Abstract:
An improved high pressure fuel injector and check valve disks therefore having annularly spaced passages including holes. A preferred embodiment for EMD diesel and dual fuel engines is a unit injector with a flat circular valve disk having a plurality of equally spaced holes located in a ring closely inward of the ledge of an associated valve cage and closely outward of the orifice or delivery opening of an associated valve seat. Alternative disk and injector embodiments are contemplated.

Description:
TECHNICAL FIELD 
     This invention relates to high pressure fuel injectors and to check valves for use in such fuel injectors. In a preferred embodiment, the invention relates to improvements in unit fuel injectors for diesel engines and to check valves for use in such injectors. 
     BACKGROUND 
     It is known in the art relating to unit fuel injectors for diesel engines to provide a positive displacement plunger pump with a controlled output to pump fuel at high pressure through a spray tip directly into an associated combustion chamber for combustion therein.
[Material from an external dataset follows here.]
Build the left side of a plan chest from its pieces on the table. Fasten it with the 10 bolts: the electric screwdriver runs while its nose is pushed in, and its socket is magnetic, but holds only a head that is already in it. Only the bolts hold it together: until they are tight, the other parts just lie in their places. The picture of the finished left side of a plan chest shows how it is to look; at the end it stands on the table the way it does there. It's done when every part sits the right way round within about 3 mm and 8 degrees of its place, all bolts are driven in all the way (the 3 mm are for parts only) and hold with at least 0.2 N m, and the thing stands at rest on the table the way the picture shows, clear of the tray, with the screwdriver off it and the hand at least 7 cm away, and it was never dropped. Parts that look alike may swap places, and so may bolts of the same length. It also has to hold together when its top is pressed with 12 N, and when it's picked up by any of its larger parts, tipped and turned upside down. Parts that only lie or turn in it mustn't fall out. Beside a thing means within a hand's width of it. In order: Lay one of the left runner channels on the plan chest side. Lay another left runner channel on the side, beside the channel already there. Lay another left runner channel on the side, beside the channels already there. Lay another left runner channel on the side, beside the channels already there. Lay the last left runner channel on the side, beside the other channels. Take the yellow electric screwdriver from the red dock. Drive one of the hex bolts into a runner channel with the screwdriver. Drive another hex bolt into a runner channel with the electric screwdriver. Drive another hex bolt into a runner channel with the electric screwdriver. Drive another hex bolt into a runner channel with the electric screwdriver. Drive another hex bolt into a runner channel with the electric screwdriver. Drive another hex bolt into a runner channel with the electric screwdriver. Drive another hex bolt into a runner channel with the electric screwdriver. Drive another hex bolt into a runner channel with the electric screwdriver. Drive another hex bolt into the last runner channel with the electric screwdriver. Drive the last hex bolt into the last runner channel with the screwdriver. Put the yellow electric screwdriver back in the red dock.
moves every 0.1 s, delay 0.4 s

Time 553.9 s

A well known feature of such injectors is the provision of a flat check valve to prevent the back flow of fuel or combustion gases from the combustion chamber and spray tip into the plunger pump location. A known type of flat check valve is in the form of a small disk having the outer edges scalloped to provide flow passages for fuel when the valve is open and seated upon an annular seat open internally to a flow chamber. Such check valves have been used for many years in some of the unit fuel injectors made by General Motors and subsequently by Diesel Technology Corporation, including those supplied for use in the well known Electro-Motive Division (EMD) diesel and dual fuel engines manufactured for railroad locomotives and other applications. 
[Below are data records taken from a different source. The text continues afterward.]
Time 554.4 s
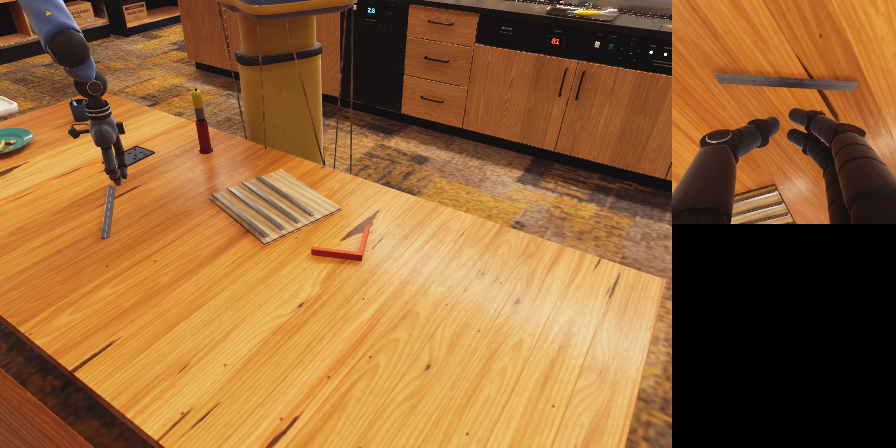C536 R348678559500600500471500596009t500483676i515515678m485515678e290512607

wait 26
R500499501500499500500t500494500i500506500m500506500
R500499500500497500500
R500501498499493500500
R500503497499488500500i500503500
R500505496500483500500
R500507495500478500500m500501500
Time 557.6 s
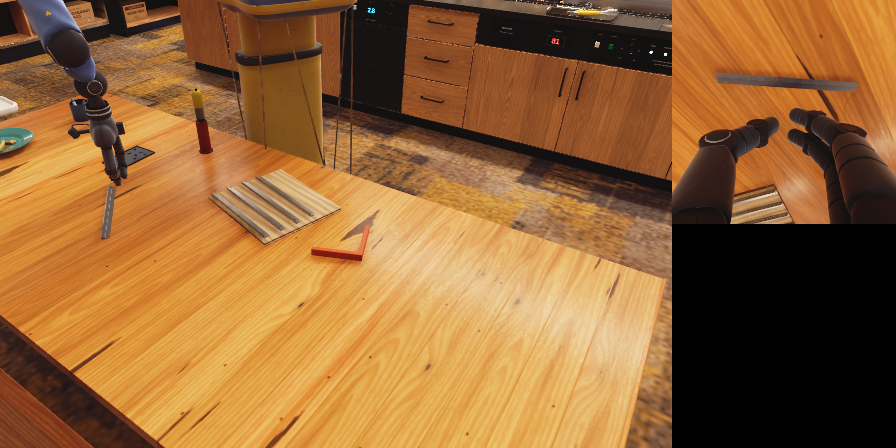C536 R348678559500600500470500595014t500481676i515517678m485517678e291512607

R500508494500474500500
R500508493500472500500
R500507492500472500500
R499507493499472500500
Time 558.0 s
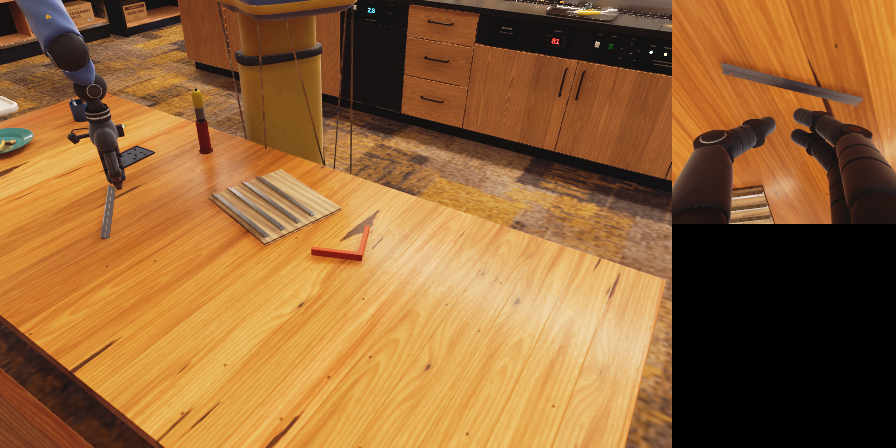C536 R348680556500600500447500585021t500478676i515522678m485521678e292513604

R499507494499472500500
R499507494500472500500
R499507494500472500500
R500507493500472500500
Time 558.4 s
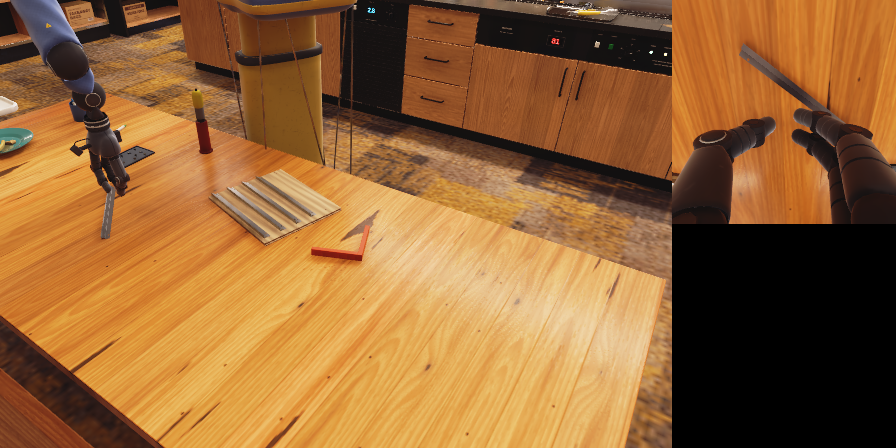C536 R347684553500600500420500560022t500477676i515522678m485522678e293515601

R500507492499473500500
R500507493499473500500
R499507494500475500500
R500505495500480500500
     SUMMARY OF THE INVENTION 
     The present invention provides improved embodiments and concepts for a disk check valve for use in and in combination with high pressure fuel injectors of the type described and equivalent applications. In a preferred embodiment, the injector is a unit type diesel fuel injector, particularly one for use in EMD diesel engines and the check valve comprises a circular disk having flow passages comprising a plurality of holes equally spaced on a circle between the edge and the center of the disk. At present, seven holes are preferred. Such an arrangement has been shown to apparently provide more stable action of the check valve along with reduced pumping force required for injection at the higher fuel rates needed for recent engine applications. Improved combustion and operational efficiency have been obtained as a result. 
     Numerous variations of the concept are contemplated as potentially providing similar advantages. 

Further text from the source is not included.